Но всё же помимо воли задремал.

… Он кричал во всю глотку, он бежал во всю прыть, а автобус всё быстрее и быстрее уезжал от него. Мальчишка бежал следом. Вопил. Молил подождать. Кричал, надрываясь, - и очнулся.

Подбородок Олежки  дёрнулся, с уголка рта стекала нитка слюны. Задремавший было, мальчишка увидел Шкуру. Она сидела на лавочке, рядом с ним, и наводила  кошачий марафет. «Заберу её с собой», - решил он, когда услышал шум машины.
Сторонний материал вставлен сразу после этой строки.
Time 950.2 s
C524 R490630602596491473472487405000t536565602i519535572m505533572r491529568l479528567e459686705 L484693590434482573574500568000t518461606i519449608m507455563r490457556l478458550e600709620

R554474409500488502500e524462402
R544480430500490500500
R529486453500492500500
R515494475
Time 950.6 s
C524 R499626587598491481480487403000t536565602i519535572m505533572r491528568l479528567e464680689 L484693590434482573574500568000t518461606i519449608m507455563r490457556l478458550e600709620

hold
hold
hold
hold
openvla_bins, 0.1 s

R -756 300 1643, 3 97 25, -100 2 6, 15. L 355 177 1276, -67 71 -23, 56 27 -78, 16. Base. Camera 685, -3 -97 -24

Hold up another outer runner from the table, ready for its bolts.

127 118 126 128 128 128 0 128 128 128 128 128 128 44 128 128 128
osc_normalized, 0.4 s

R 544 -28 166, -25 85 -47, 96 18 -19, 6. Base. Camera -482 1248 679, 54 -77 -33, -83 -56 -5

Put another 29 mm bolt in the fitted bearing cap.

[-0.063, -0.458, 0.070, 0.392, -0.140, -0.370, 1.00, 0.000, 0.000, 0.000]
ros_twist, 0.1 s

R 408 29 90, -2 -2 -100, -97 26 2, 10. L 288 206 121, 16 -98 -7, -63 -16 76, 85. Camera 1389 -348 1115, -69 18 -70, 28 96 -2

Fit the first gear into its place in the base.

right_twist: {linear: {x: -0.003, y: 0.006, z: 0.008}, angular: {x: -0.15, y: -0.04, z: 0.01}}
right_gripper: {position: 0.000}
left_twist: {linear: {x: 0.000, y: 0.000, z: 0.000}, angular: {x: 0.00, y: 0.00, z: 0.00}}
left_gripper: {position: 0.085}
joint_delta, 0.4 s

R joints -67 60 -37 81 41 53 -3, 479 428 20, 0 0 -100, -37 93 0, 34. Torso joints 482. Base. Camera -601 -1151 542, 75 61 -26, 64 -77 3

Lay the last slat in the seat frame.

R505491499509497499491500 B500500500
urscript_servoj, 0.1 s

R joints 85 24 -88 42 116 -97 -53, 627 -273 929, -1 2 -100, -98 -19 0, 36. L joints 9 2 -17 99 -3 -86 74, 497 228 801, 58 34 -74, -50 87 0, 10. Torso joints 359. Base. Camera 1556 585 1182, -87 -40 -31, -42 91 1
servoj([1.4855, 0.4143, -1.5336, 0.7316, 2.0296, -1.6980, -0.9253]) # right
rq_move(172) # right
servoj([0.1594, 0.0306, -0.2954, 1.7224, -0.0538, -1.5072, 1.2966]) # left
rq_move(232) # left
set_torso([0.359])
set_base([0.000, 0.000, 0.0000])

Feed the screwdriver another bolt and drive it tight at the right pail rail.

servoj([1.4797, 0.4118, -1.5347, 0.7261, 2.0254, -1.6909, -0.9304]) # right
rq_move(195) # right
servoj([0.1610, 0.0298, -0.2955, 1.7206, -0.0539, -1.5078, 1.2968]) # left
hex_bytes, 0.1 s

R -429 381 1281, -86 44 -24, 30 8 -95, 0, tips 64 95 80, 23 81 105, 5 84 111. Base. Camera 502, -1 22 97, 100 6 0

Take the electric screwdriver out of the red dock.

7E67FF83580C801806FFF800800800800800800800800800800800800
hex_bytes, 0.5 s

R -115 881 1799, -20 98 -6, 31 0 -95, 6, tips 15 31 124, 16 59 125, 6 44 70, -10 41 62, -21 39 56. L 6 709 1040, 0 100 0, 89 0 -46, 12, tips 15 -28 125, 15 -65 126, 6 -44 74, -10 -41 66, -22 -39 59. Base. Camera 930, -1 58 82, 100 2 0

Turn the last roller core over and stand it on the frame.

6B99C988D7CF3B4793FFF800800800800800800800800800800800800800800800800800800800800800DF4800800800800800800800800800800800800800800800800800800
«Надо маме позвонить или эсемеску послать, чтобы встретила. Не выйдет. Ах, чёртов старый телефон со слабой батареей… Или, в крайнем случае, у водителя помощи попрошу». Тарахтение усилилось. Шум колёс, прорезающих лужи и рокотание двигателя наполнили сердце мальчишки неописуемым счастьем. От облегчения ему захотелось буквально взлететь.

Олежка подхватил кошку и вышел из-под пластиковой будки, направляясь поближе к бордюру у проезжей части.

Фары приближающегося автобуса имели нездоровую желтизну. Но и этого света хватало, чтобы пробить тьму. Олежка крепче прижал кошку к груди, поправил лямку рюкзака - и бросился к автобусу, размахивая руками. Боялся: вдруг кошмар сбудется – водитель снова проедет мимо, не остановившись.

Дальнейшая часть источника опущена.